To navigate our way through the turbulent rapids on the river ahead of us, I argue in my new book The Myth Gap: What Happens When Evidence and Arguments Aren’t Enough?, we need a new generation of twenty-first century myths that can explain where we are, how we got here, where we might be trying to get to, and underneath it all who “we” are.

Specifically, we need myths that get us to think of ourselves as part of a larger us; that situate us in a longer now, with much greater awareness of the deep past and deep future; and that help us to imagine a different good life, with less emphasis on material consumption and more on wellbeing, happiness and (most of all) a sense of larger purpose.

The other two roles that our twenty-first century myths need to play are deeper still, and have to do with helping us process the profound emotional and psychological dimensions of climate change.

First, our myths need to help us work through our grief for what is happening all around us, both to the natural world and to the human victims of climate change – and help us to face up to our collective guilt for the fact that this is a human-caused disaster, in which some of us are much more guilty than others.

We need myths, then, that speak of redemption: an idea that goes beyond repentance and forgiveness, and more fundamentally extends towards how we can atone for what we’ve done and start to make things right again.

Second, we need myths that give us hope for the future by moving beyond the arid jargon of “sustainable development” and instead tell us stories of restoration: how we can repair the damage we’ve done to the climate, help to mend the ecosystems we’ve broken, and right the wrongs done to other human beings by climate change.

In a world of 7 billion people, there’s clearly no single myth or set of myths that will work for all of us. But all of us need myths, and all of our twenty-first century myths will need in their different ways to speak to these core themes – implying the potential, and indeed the need, for a deep dialogue between different, but ultimately complementary, stories about who we are and the world we inhabit.

At the same time, every myth needs ways of being expressed in the real world if it’s to mean anything. This starts with each of us individually – in our responsibility to be mindful of the myths we choose (rather than having them chosen for us by kneejerk reactions), and in our we live out our myths in our consumptions decisions and what we choose to speak out about.

Second, it’s about expressing our myths through groups – not only religious congregations, but also through new groupings of the “spiritual but not religious”, as well as much more participatory, less controlled political movements.

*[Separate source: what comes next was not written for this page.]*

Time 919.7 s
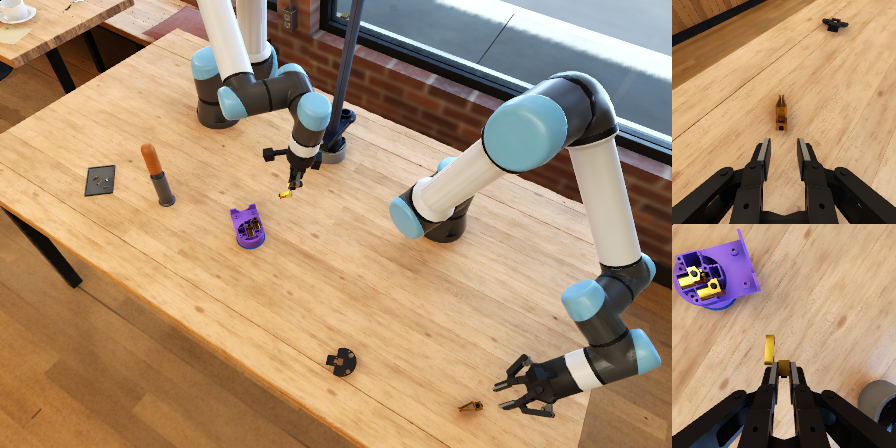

Most of all, it’s about rediscovering our capacity for collective storytelling and to dream together of hopeful futures even amid conditions of crisis and breakdown. If we can rediscover that skill – one that used to come to us naturally, and is as old as our species itself – then we can translate our stories into real world changes to policy, business, finance, governance, and behaviour, and start to build a 21st century Eden 2.0.